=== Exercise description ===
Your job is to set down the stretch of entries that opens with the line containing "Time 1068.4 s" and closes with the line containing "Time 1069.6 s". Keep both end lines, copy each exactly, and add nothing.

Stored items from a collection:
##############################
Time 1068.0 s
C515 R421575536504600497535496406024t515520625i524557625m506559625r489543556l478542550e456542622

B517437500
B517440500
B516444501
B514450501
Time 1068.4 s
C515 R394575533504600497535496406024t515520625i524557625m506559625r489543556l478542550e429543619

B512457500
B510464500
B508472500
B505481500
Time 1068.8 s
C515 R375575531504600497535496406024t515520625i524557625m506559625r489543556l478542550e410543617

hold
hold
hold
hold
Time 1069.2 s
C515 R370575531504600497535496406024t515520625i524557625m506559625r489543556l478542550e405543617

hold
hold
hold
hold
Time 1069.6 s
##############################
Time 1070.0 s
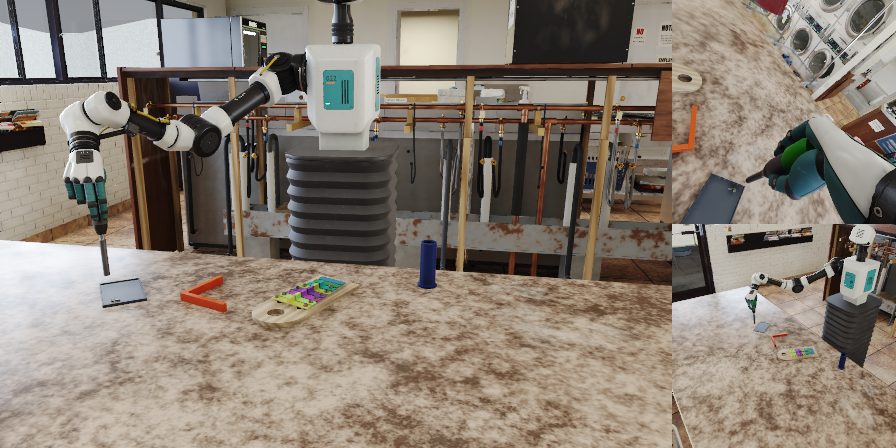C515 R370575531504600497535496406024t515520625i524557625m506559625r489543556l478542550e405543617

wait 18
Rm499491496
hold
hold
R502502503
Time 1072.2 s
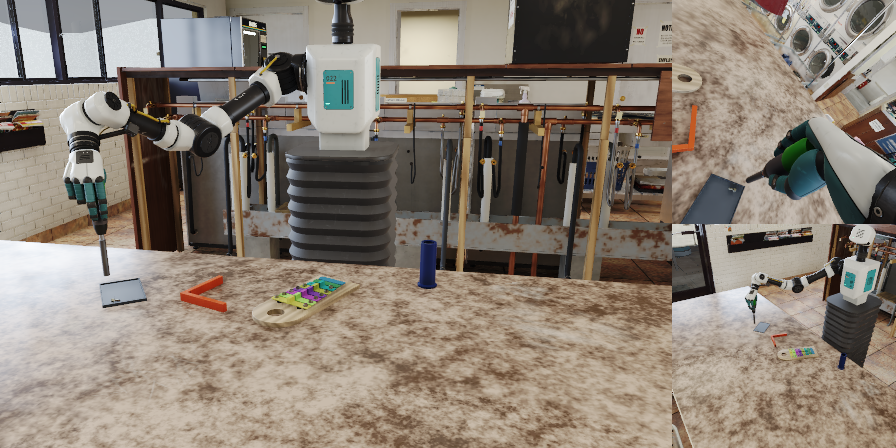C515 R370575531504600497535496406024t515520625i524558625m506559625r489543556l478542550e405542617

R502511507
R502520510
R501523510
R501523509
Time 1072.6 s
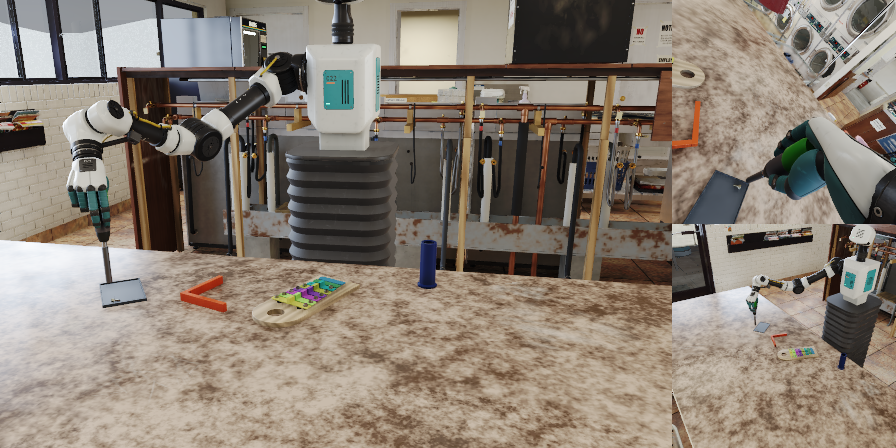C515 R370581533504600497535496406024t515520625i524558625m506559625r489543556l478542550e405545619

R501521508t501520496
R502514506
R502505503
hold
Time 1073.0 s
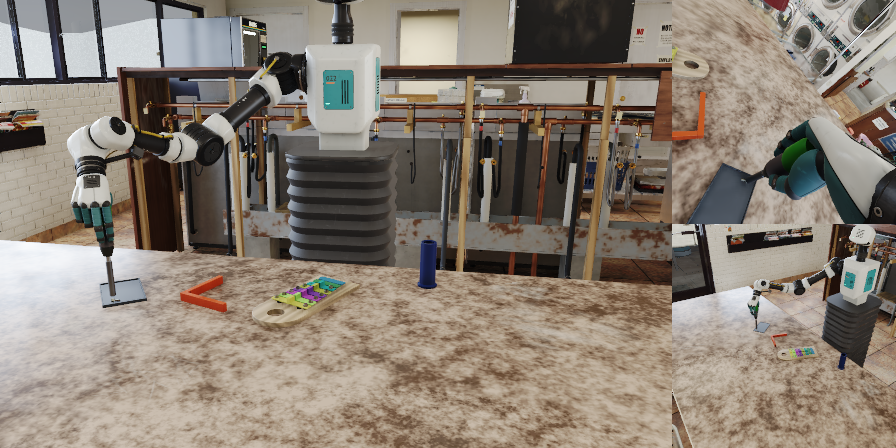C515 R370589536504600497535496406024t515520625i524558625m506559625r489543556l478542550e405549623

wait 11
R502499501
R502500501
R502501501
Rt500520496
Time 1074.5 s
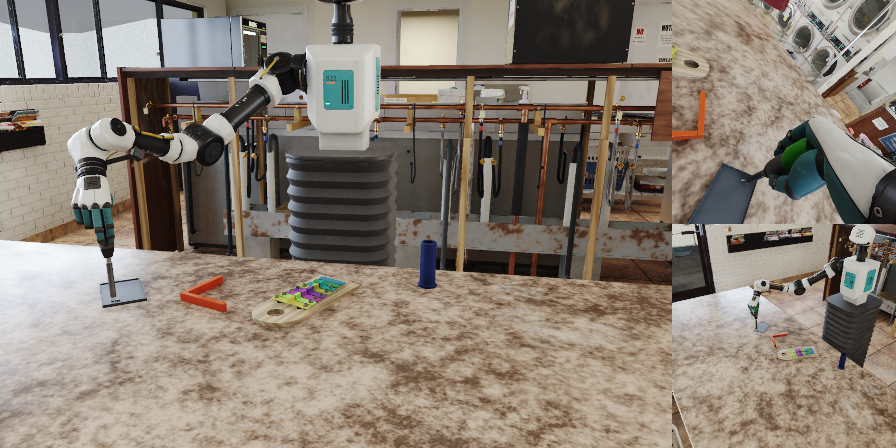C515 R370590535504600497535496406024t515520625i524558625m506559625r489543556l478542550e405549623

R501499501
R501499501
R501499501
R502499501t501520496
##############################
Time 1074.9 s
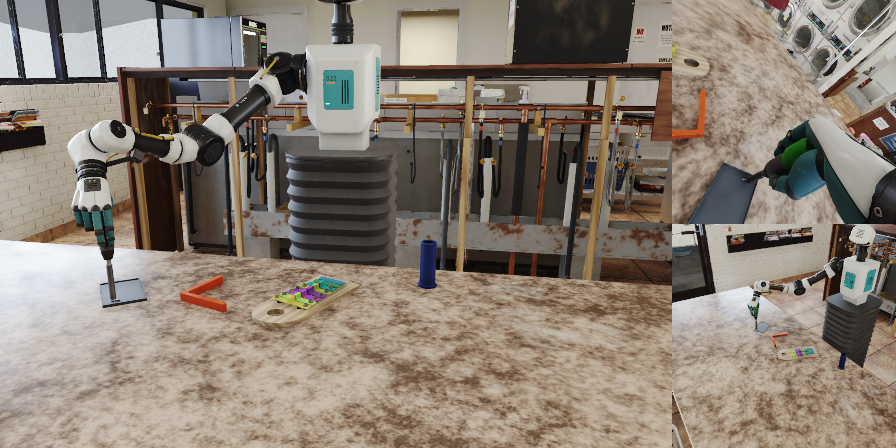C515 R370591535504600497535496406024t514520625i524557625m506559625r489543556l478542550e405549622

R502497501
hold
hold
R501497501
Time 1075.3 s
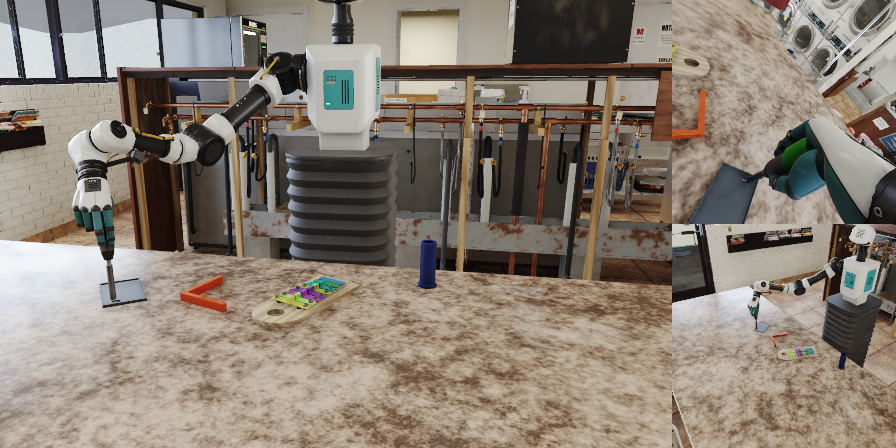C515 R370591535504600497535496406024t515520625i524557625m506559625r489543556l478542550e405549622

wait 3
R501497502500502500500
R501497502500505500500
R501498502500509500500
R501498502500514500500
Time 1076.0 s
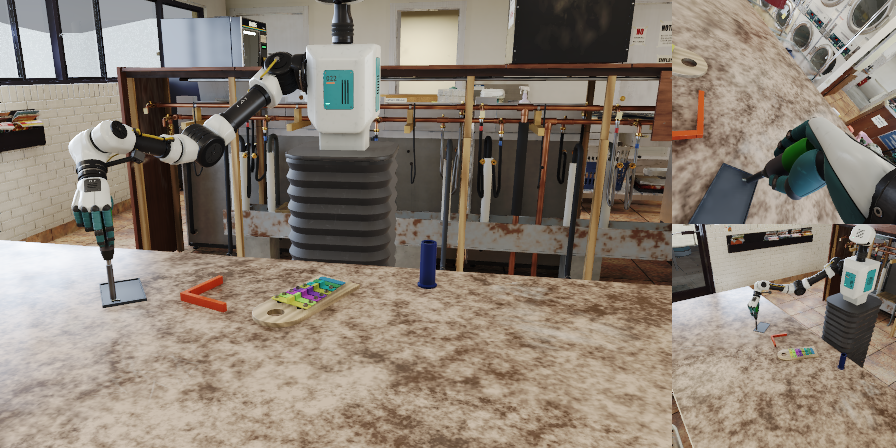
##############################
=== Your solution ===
Time 1068.4 s
C515 R394575533504600497535496406024t515520625i524557625m506559625r489543556l478542550e429543619

B512457500
B510464500
B508472500
B505481500
Time 1068.8 s
C515 R375575531504600497535496406024t515520625i524557625m506559625r489543556l478542550e410543617

hold
hold
hold
hold
Time 1069.2 s
C515 R370575531504600497535496406024t515520625i524557625m506559625r489543556l478542550e405543617

hold
hold
hold
hold
Time 1069.6 s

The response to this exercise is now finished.